An earlier post took a ResNet-18 training run that spent almost half its GPU time waiting for the CPU to decode the next batch of images, and TraceML named it in one line: INPUT-BOUND, add workers. Three DataLoader arguments fixed it.

A fair question, from a torch.profiler expert's perspective: those tools find a data-loading stall too, so what does each one cost, and what do you actually do to turn its output into the same answer? This post runs all three and measures it.

One input-bound run fed to three tools. TraceML returns a live one-line INPUT-BOUND verdict for 0.7 MB. torch.profiler returns a 70.7 MB trace of raw kernels you read yourself. cProfile returns a CPU function table that names the JPEG decode but cannot see the idle GPU.
One run, three tools, three very different outputs. The rest of this post is why.

The setup

The same input-bound workload as the earlier post, one T4, and the same training core under every tool, so the compute is identical and only the instrumentation changes.

ModelResNet-18, trained from scratch
Datafull-resolution Imagenette, batch size 64
The bottlenecksingle-worker loader (num_workers=0), AMP off
Steps300 for the bare, TraceML, and cProfile runs
Hardwareone NVIDIA T4 (AWS g4dn.xlarge, four vCPUs)
SoftwarePyTorch 2.11, CUDA 13, TraceML 0.3.4

Five configurations run on it: the bare run (the wall-clock reference), TraceML, torch.profiler, cProfile, and torch.profiler and cProfile together, the pairing many engineers reach for. GPU utilization is sampled independently with nvidia-smi throughout, so no tool grades its own homework; it held around 53%, the starvation the earlier post fixed.

What each one costs

The bare run took 88.6 seconds; everything else is measured against it. One note on the Steps column: torch.profiler is built to profile a short window, so it runs 25 steps (15 profiled) rather than the full 300, and its cost is read per step.

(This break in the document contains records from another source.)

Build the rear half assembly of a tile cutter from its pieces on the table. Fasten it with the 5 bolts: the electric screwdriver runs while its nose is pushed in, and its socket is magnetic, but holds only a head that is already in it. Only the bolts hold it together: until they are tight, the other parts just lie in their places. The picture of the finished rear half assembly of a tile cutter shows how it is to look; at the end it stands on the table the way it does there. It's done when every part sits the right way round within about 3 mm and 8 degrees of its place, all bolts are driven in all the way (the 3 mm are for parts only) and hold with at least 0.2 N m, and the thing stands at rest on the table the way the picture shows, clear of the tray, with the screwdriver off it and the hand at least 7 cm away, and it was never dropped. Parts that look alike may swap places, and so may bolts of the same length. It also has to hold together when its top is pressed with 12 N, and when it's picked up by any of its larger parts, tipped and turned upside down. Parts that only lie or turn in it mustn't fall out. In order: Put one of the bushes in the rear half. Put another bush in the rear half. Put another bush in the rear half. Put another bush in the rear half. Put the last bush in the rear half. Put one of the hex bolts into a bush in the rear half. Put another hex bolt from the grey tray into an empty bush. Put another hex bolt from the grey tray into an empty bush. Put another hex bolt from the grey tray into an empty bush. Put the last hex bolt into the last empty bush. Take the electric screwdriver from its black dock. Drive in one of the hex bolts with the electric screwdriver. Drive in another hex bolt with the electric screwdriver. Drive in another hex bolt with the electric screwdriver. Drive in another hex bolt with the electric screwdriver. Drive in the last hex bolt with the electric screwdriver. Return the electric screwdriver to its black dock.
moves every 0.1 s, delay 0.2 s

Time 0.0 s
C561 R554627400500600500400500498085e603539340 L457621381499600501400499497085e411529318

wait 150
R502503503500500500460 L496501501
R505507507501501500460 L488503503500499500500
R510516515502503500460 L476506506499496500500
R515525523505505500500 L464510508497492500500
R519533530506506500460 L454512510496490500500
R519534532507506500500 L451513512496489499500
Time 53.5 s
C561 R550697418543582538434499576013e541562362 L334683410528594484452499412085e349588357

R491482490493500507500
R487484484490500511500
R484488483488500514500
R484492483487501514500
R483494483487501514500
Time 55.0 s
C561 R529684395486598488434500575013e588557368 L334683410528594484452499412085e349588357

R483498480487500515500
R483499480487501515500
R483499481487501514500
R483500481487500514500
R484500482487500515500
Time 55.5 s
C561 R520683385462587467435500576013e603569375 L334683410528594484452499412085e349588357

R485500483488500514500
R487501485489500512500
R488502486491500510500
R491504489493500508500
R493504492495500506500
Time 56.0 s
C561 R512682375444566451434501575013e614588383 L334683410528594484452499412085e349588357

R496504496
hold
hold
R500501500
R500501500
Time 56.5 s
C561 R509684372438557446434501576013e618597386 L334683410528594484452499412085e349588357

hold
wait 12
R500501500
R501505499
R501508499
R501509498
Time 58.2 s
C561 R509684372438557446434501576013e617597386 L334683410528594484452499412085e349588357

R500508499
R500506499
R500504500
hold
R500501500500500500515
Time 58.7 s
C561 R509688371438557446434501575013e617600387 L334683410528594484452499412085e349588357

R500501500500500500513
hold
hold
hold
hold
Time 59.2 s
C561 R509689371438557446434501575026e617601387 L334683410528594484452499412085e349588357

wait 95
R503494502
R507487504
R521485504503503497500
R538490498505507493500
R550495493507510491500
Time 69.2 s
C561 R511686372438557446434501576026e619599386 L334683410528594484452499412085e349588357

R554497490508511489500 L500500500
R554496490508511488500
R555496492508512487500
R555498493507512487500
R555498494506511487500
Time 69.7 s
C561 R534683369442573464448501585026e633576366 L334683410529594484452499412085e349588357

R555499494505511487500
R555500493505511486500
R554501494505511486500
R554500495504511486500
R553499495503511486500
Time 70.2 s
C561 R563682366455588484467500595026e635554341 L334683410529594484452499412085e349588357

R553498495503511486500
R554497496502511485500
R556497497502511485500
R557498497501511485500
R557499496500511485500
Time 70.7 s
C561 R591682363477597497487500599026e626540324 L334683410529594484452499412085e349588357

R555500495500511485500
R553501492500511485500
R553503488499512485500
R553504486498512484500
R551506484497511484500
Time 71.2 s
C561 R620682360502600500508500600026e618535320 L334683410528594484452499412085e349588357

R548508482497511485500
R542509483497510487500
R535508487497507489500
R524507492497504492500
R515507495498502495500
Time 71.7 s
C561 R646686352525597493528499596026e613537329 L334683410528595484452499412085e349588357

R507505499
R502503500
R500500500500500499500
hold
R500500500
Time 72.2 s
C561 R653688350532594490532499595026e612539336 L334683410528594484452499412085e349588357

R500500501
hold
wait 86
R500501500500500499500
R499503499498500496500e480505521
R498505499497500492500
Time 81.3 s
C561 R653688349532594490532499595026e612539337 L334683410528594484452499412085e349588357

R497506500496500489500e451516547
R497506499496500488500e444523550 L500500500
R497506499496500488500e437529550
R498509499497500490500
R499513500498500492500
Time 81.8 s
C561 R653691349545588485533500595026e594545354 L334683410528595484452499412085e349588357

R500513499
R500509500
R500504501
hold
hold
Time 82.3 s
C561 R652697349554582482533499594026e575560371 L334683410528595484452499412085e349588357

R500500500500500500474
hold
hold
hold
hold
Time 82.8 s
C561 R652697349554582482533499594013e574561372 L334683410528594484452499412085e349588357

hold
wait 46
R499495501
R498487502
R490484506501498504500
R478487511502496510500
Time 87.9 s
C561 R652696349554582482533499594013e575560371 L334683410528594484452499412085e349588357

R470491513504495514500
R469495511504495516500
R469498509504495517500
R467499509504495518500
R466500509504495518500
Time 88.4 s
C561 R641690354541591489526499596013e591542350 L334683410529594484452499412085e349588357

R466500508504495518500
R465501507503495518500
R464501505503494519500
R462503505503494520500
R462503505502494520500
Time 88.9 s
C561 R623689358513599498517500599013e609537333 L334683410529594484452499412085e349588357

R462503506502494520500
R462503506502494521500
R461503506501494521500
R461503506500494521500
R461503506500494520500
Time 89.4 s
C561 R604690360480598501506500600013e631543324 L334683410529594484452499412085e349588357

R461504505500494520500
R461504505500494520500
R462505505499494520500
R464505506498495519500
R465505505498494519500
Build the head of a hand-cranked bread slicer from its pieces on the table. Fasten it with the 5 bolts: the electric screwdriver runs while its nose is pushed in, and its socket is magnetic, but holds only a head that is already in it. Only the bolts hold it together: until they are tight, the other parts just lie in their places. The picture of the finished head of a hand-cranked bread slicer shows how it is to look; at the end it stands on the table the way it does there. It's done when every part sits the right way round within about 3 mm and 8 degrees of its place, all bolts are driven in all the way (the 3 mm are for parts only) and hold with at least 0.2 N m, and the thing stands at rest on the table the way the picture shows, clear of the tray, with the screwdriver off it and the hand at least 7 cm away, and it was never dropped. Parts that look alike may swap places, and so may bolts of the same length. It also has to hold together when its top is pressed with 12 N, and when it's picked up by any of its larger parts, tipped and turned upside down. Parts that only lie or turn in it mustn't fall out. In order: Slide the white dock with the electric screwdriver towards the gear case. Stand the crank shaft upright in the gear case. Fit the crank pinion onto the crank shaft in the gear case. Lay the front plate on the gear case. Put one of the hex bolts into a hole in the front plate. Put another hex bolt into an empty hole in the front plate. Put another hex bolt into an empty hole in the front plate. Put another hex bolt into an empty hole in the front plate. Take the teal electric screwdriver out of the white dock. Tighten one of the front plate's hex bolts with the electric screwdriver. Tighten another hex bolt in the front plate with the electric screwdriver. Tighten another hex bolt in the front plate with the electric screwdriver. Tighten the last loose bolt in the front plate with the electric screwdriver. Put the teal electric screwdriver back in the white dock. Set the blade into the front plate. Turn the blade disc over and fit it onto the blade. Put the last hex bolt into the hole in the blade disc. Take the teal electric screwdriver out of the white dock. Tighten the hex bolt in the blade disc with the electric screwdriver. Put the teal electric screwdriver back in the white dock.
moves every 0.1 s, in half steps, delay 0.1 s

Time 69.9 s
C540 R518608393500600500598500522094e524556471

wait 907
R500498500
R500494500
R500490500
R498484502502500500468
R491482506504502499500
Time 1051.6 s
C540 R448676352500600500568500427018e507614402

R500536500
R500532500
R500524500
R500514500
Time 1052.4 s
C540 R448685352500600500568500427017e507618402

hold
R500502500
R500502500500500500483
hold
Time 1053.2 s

Tool Steps Wall / collect Overhead vs bare Data written GPU util What you get
bare 300 88.6 s reference 0 53.5% nothing
TraceML 300 90.4 s +1.8 s (+2.0%) 0.7 MB 49.8% one-line INPUT-BOUND verdict
torch.profiler 25 (15 profiled) 24.3 s +37 ms / step (+12.5%) 70.7 MB 34.5% raw kernel table + trace
cProfile 300 94.5 s +5.9 s (+6.7%) 1.6 MB 52.1% CPU function table, GPU-blind
profiler + cProfile 25 31.3 s both 72.9 MB 34.1% both of the above

Four numbers stand out:

  • TraceML ran the whole job for an extra 1.8 seconds (+2.0%) and wrote 0.7 MB.
  • cProfile added 5.9 seconds (+6.7%) across the whole run and wrote 1.6 MB.
  • torch.profiler needed 24 seconds to capture a 15-step window and wrote a 70.7 MB trace, about 100 times TraceML's footprint.
Bar chart, log scale, of data written per tool: TraceML 0.7 MB, cProfile 1.6 MB, torch.profiler 70.7 MB.
Data written per tool. Log scale, because the profiler trace is two orders of magnitude larger.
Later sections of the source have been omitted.